In B A produced let A V be taken equal to the sine of 45 degrees; and drawing and producing V H, it will cut the arch of the quadrant C N A in the midst in N, and the same arch again in O, and the strait line D C in T, so that D T will be equal to the sine of 45 degrees, or to the strait line A V; also the strait line V H will be equal to the strait line H I, or the sine of 60 degrees.
For the square of A V is equal to two squares of the semiradius; and consequently the square of V H is equal to three squares of the semiradius. But H I is a mean proportional between the semiradius and three semiradii; and, therefore, the square of H I is equal to three squares of the semiradius. Wherefore H I is equal to H V. But because A D is cut in the midst in H, therefore V H and H T are equal; and, therefore, also D T is equal to the sine of 45 degrees. In the radius B A let B X be taken equal to the sine of 45 degrees; for so V X will be equal to the radius; and it will be as V A to A H the semiradius, so V X the radius to X N the sine of 45 degrees. Wherefore V H produced passes through N. Lastly, upon the centre V with the radius V A let the arch of a circle be drawn cutting V H in Y; which being done, V Y will be equal to H O (for H O is, by construction, equal to the sine of 45 degrees) and Y H will be equal to O T; and, therefore, V T passes through O. All which was to be demonstrated.
I will here add certain problems, of which if any analyst can make the construction, he will thereby be able to judge clearly of what I have now said concerning the dimension of a circle. Now these problems are nothing else (at least to sense) but certain symptoms accompanying the construction of the [first] and [third figure] of this chapter.
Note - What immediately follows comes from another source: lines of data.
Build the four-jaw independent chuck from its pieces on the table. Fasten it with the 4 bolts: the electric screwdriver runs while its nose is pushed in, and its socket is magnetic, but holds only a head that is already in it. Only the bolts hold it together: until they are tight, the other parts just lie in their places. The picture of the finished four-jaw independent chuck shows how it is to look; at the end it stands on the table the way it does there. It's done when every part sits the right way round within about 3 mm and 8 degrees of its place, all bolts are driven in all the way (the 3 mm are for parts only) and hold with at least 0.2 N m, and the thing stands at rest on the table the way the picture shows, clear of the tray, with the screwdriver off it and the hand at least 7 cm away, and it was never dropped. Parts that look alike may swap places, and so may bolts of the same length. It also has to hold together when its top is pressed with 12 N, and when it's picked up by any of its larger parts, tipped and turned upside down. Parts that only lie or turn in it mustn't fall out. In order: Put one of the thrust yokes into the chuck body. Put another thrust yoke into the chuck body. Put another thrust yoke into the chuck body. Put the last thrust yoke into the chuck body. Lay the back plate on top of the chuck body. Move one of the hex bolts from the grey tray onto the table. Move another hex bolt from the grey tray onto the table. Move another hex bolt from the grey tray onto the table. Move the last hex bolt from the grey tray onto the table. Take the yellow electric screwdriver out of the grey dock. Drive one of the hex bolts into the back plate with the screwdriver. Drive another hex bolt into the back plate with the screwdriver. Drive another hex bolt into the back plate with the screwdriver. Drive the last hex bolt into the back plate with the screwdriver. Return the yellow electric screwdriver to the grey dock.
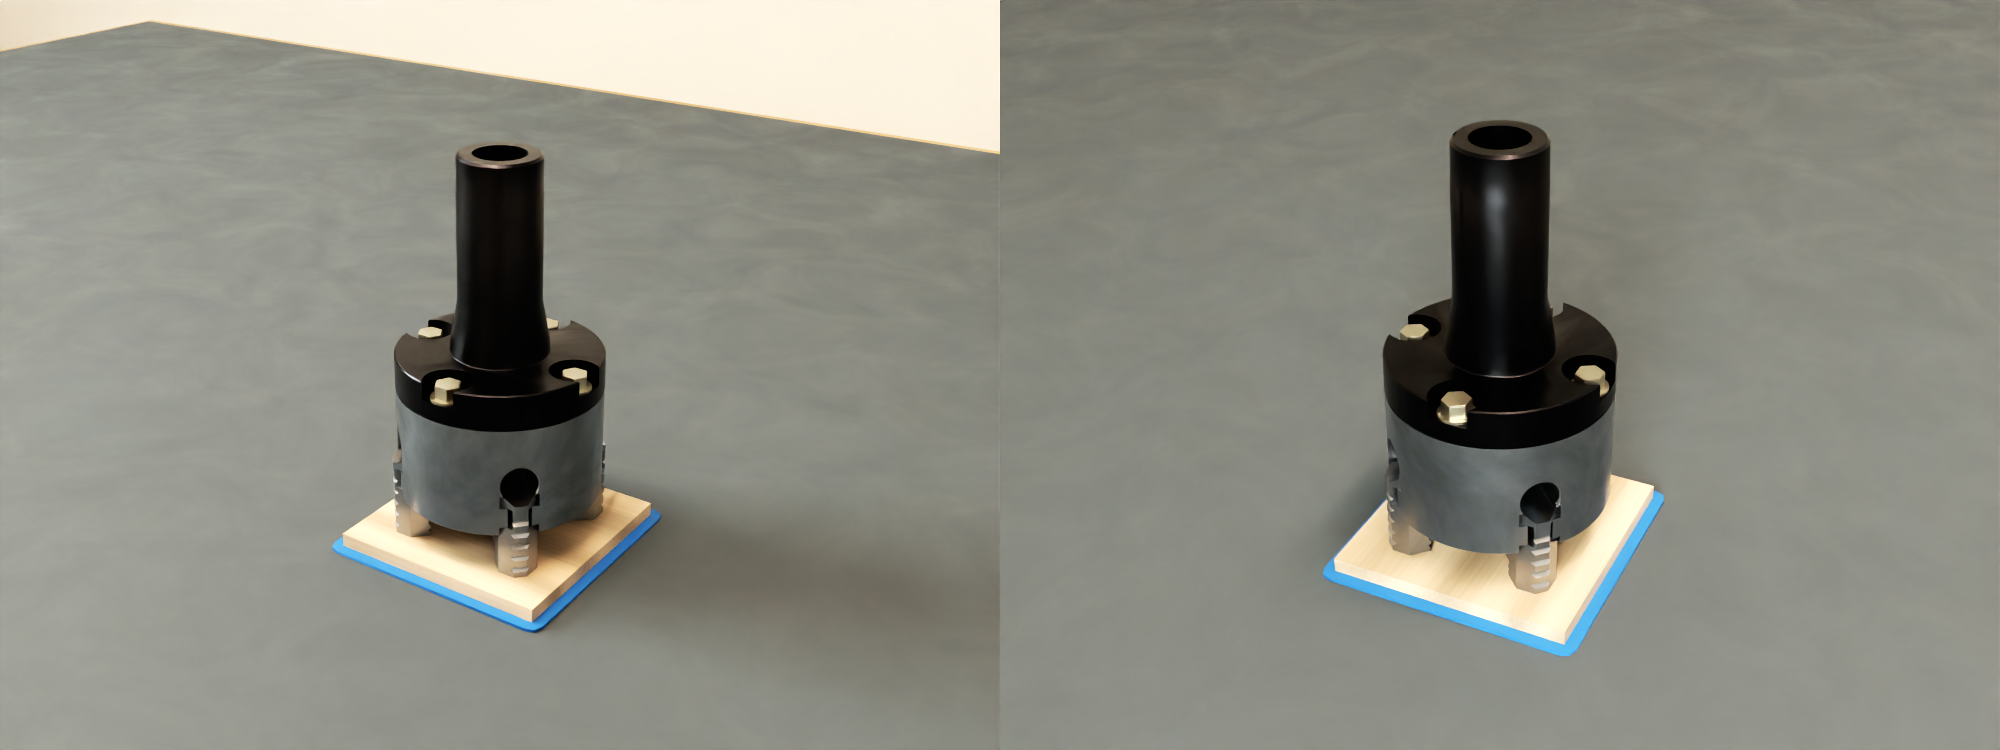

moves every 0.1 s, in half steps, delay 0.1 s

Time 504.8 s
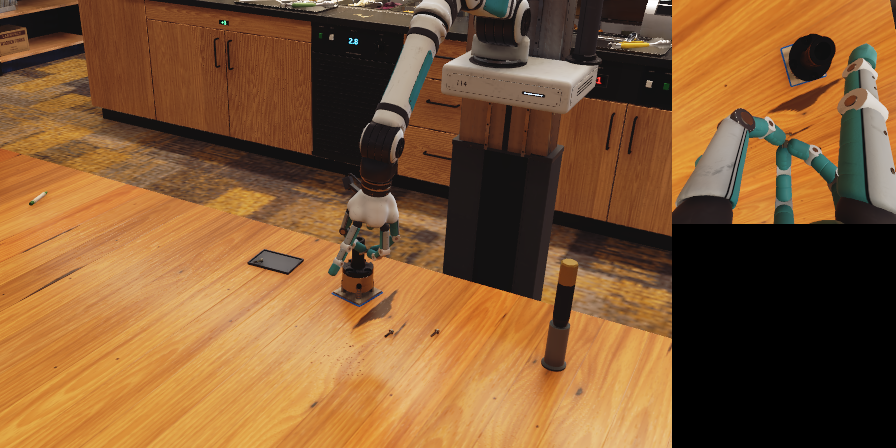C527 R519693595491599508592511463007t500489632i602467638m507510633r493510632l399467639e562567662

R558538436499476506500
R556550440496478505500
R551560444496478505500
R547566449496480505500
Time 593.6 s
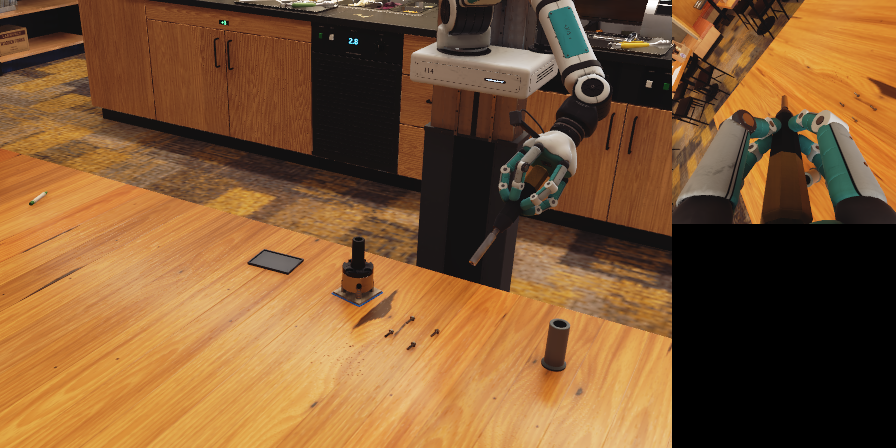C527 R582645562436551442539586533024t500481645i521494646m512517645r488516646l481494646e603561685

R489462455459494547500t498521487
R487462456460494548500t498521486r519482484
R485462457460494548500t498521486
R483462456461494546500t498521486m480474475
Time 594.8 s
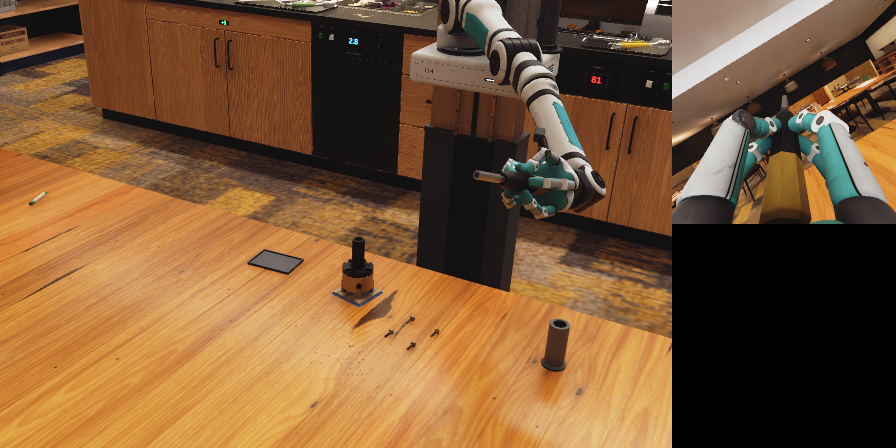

Describing, therefore, again, the square A B C D (in [fig. 5]) and the three quadrants A B D, B C A and D A C, let the diagonals A C and B D be drawn, cutting the arches B H D and C I A in the middle in H and I; and the strait lines E F and G L, dividing the square A B C D into four equal squares, and trisecting the arches B H D and C I A, namely, B H D in K and M, and C I A in M and O. Then dividing the arch B K in the midst in P, let Q P the sine of the arch B P, be drawn and produced to R, so that Q R be double to Q P; and, connecting K R, let it be produced one way to B C in S, and the other way to B A produced in T. Also let B V be made triple to B S, and consequently, (by the [second article] of this chapter) equal to the arch B D. This construction is the same with that of the first figure, which I thought fit to renew discharged of all lines but such as are necessary for my present purpose.